About Us
Make It Our Business provides information and education to help employers and other workplace stakeholders to meet their obligations under the Ontario Occupational Health and Safety Act. According to the Act, employers must prevent and respond to domestic violence in the workplace.
Make It Our Business develops resources to engage employers and other workplace stakeholders to prevent workplace domestic violence, to support employees at risk of or currently experiencing domestic violence, and to improve workplace health and safety. We outline how employers, supervisors, managers, human resources professionals, security personnel, union representatives, and co-workers can recognize abusive relationships, respond to domestic violence, and refer victims and abusers to supports that offer help.
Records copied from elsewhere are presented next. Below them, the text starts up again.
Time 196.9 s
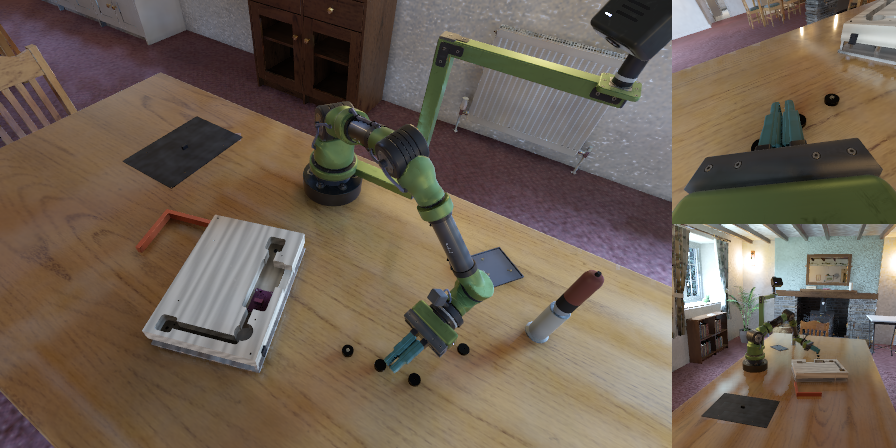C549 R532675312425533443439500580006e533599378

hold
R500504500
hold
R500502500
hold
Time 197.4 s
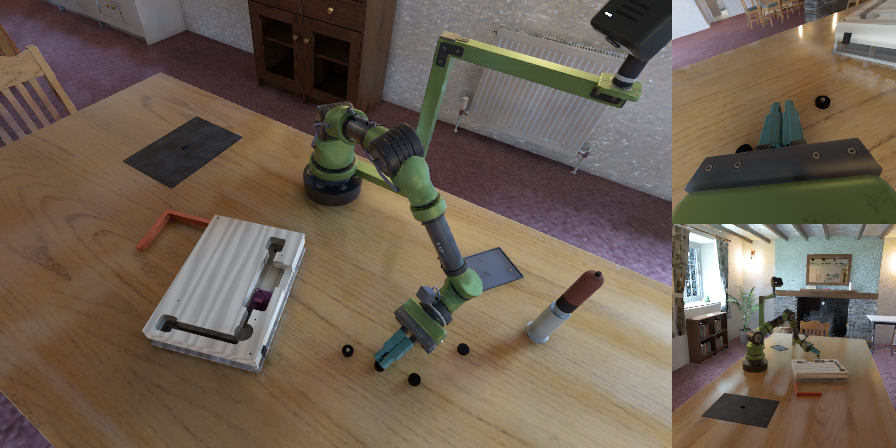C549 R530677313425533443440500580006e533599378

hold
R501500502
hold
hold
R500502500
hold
Make It Our Business also offers a variety of training options for the workplace. In addition to helping people understand the dynamics of domestic violence and abusive relationships (including physical abuse, verbal abuse, emotional abuse, financial abuse), we engage your employees, with their varying roles and responsibilities, to create a safe and supportive workplace culture.
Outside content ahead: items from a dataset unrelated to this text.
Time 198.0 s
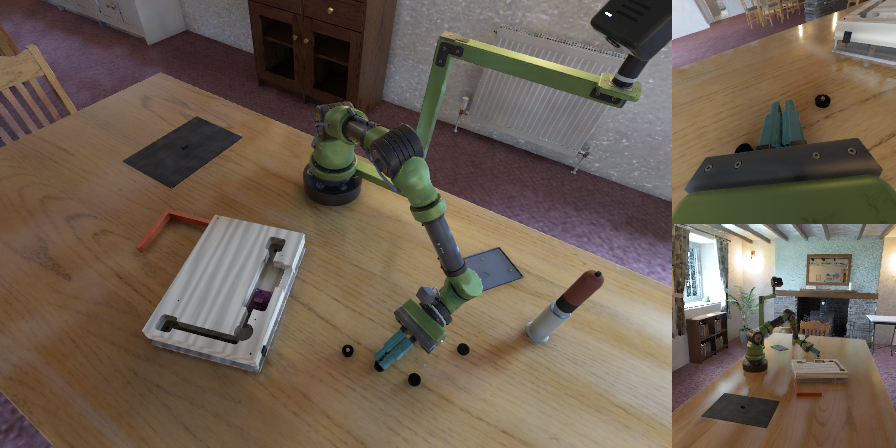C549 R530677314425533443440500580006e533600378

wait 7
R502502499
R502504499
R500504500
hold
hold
We have based the information and strategies in this website on promising practices collected from community experience and research, particularly reports from the Domestic Violence Death Review Committee which advises the Office of the Chief Coroner of Ontario.
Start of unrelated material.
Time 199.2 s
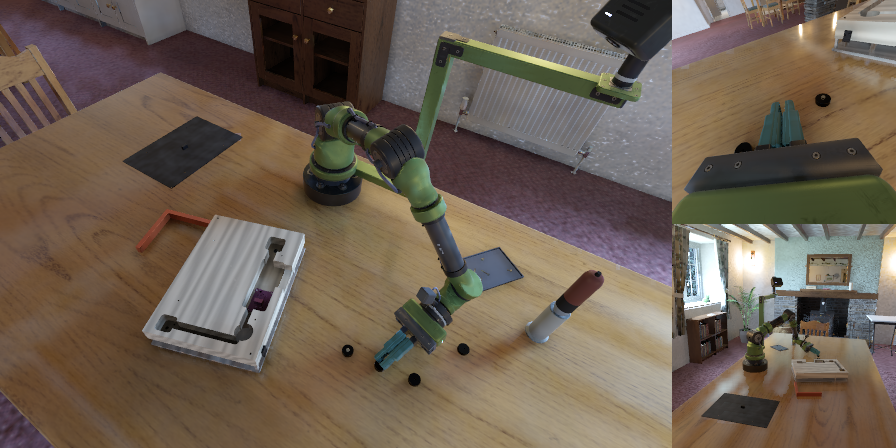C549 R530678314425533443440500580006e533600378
Make It Our Business is a campaign of the Centre for Research & Education on Violence against Women & Children (CREVAWC). We are actively involved in educating the public and professionals in many disciplines on the impact of violence in the lives of women and children. Our research in the London community, as well as our alliance with research centres in other provinces, has placed us in the forefront of many critical societal issues. We are working with our education partners to identify the most promising strategies to promote healthy relationships. We are looking at how to prevent domestic homicides with our justice, health, and community partners. We are exploring the role of neighbours, friends and families to recognize the warning signs of relationship violence. And now we have turned our attention to educating workplaces about warning signs of abusive relationships and how to respond to workplace domestic violence.